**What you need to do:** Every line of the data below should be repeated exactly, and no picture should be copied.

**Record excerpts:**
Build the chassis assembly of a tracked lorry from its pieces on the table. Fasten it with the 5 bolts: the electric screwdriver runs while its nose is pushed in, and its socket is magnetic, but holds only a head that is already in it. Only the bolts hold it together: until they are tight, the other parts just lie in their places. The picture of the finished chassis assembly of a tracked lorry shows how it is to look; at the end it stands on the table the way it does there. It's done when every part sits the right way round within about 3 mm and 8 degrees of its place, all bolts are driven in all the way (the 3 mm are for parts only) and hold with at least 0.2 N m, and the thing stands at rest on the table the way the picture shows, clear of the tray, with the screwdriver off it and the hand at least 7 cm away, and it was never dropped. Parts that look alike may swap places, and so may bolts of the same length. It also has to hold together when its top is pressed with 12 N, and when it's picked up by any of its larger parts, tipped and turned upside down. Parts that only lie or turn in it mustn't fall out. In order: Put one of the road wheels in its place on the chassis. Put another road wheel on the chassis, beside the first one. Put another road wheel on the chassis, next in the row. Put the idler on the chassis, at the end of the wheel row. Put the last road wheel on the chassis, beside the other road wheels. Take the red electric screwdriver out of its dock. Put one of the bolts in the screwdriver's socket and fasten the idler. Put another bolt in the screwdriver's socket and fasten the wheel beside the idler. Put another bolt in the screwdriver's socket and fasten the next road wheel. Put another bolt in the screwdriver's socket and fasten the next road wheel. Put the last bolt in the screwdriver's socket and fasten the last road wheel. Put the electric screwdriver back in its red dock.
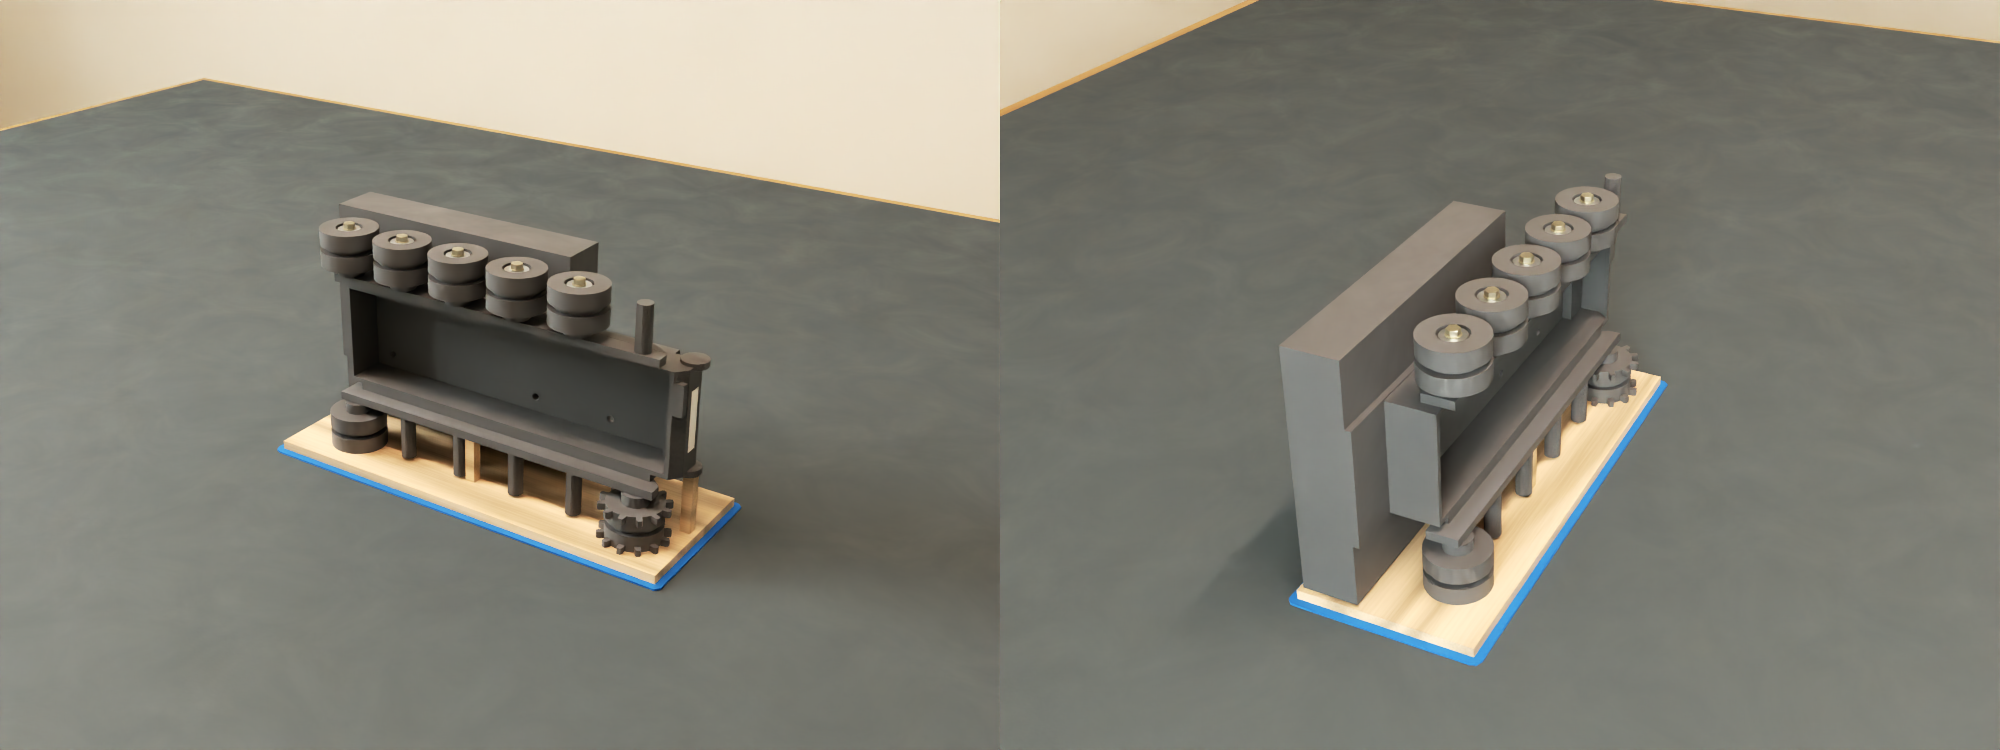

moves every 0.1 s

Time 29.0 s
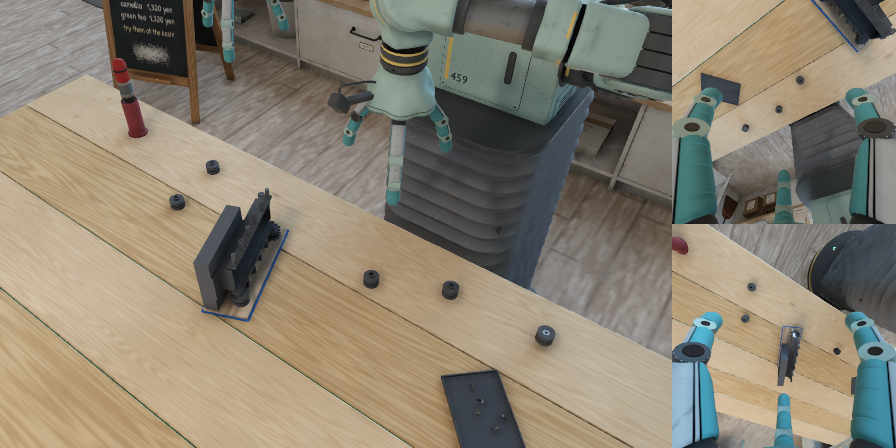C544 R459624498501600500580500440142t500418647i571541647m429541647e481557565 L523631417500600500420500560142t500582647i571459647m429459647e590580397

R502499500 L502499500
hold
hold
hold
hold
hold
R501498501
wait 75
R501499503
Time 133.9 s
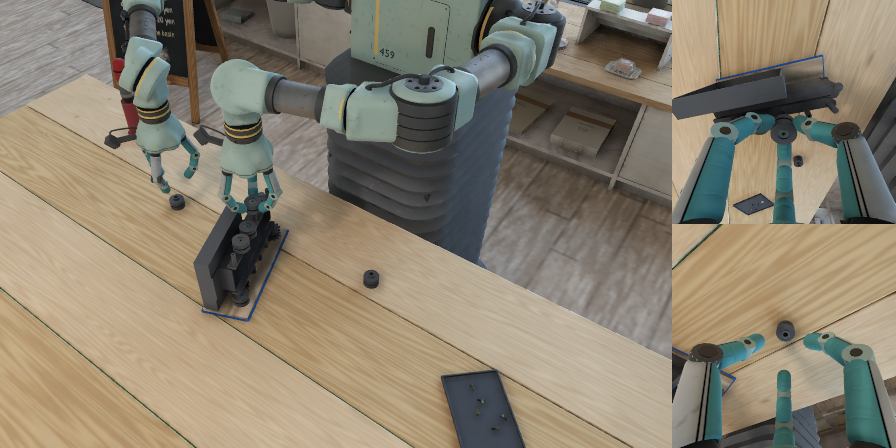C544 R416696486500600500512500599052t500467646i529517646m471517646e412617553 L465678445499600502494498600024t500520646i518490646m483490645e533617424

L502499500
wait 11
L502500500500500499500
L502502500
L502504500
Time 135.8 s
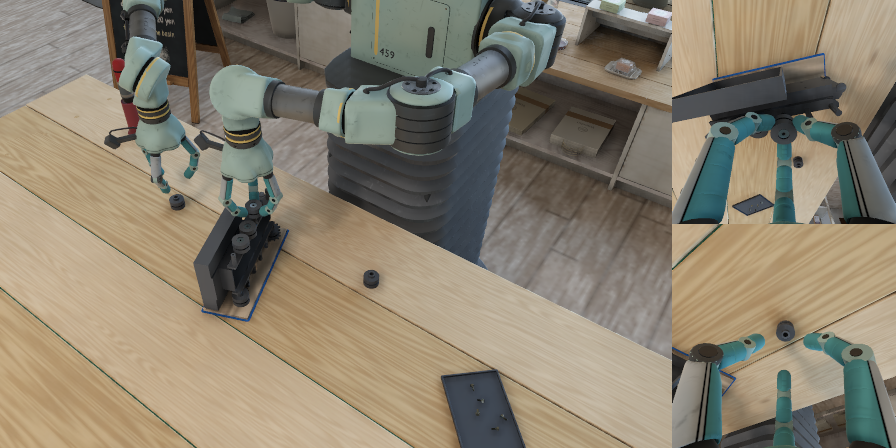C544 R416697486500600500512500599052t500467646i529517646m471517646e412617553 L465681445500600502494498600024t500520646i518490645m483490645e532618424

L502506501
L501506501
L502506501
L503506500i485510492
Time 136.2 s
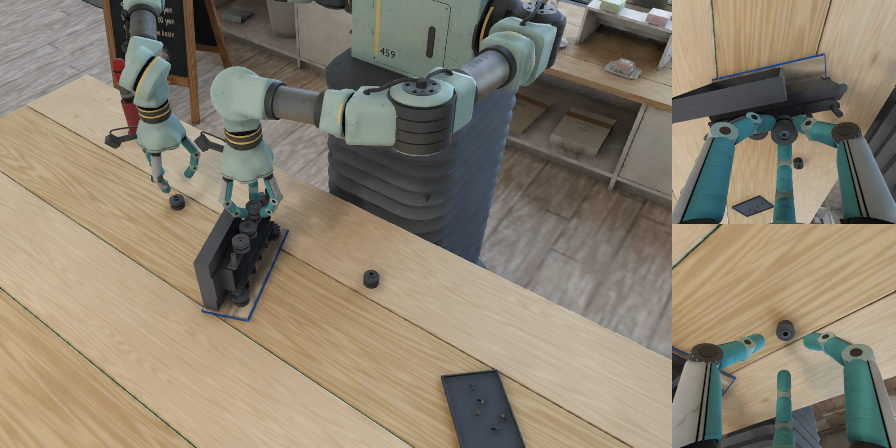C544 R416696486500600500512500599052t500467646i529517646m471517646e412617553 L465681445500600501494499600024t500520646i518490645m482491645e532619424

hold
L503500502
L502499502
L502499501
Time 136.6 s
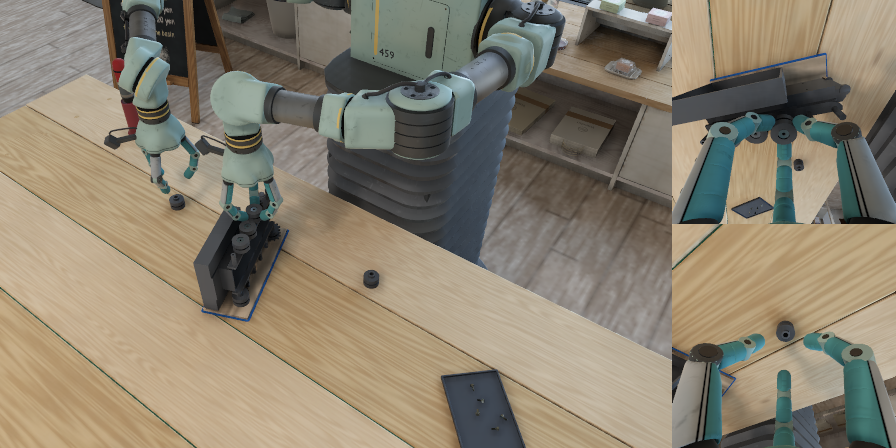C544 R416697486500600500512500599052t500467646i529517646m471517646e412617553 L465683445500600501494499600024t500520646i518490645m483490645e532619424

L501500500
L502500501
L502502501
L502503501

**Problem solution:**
Build the chassis assembly of a tracked lorry from its pieces on the table. Fasten it with the 5 bolts: the electric screwdriver runs while its nose is pushed in, and its socket is magnetic, but holds only a head that is already in it. Only the bolts hold it together: until they are tight, the other parts just lie in their places. The picture of the finished chassis assembly of a tracked lorry shows how it is to look; at the end it stands on the table the way it does there. It's done when every part sits the right way round within about 3 mm and 8 degrees of its place, all bolts are driven in all the way (the 3 mm are for parts only) and hold with at least 0.2 N m, and the thing stands at rest on the table the way the picture shows, clear of the tray, with the screwdriver off it and the hand at least 7 cm away, and it was never dropped. Parts that look alike may swap places, and so may bolts of the same length. It also has to hold together when its top is pressed with 12 N, and when it's picked up by any of its larger parts, tipped and turned upside down. Parts that only lie or turn in it mustn't fall out. In order: Put one of the road wheels in its place on the chassis. Put another road wheel on the chassis, beside the first one. Put another road wheel on the chassis, next in the row. Put the idler on the chassis, at the end of the wheel row. Put the last road wheel on the chassis, beside the other road wheels. Take the red electric screwdriver out of its dock. Put one of the bolts in the screwdriver's socket and fasten the idler. Put another bolt in the screwdriver's socket and fasten the wheel beside the idler. Put another bolt in the screwdriver's socket and fasten the next road wheel. Put another bolt in the screwdriver's socket and fasten the next road wheel. Put the last bolt in the screwdriver's socket and fasten the last road wheel. Put the electric screwdriver back in its red dock.

moves every 0.1 s

Time 29.0 s
C544 R459624498501600500580500440142t500418647i571541647m429541647e481557565 L523631417500600500420500560142t500582647i571459647m429459647e590580397

R502499500 L502499500
hold
hold
hold
hold
hold
R501498501
wait 75
R501499503
Time 133.9 s
C544 R416696486500600500512500599052t500467646i529517646m471517646e412617553 L465678445499600502494498600024t500520646i518490646m483490645e533617424

L502499500
wait 11
L502500500500500499500
L502502500
L502504500
Time 135.8 s
C544 R416697486500600500512500599052t500467646i529517646m471517646e412617553 L465681445500600502494498600024t500520646i518490645m483490645e532618424

L502506501
L501506501
L502506501
L503506500i485510492
Time 136.2 s
C544 R416696486500600500512500599052t500467646i529517646m471517646e412617553 L465681445500600501494499600024t500520646i518490645m482491645e532619424

hold
L503500502
L502499502
L502499501
Time 136.6 s
C544 R416697486500600500512500599052t500467646i529517646m471517646e412617553 L465683445500600501494499600024t500520646i518490645m483490645e532619424

L501500500
L502500501
L502502501
L502503501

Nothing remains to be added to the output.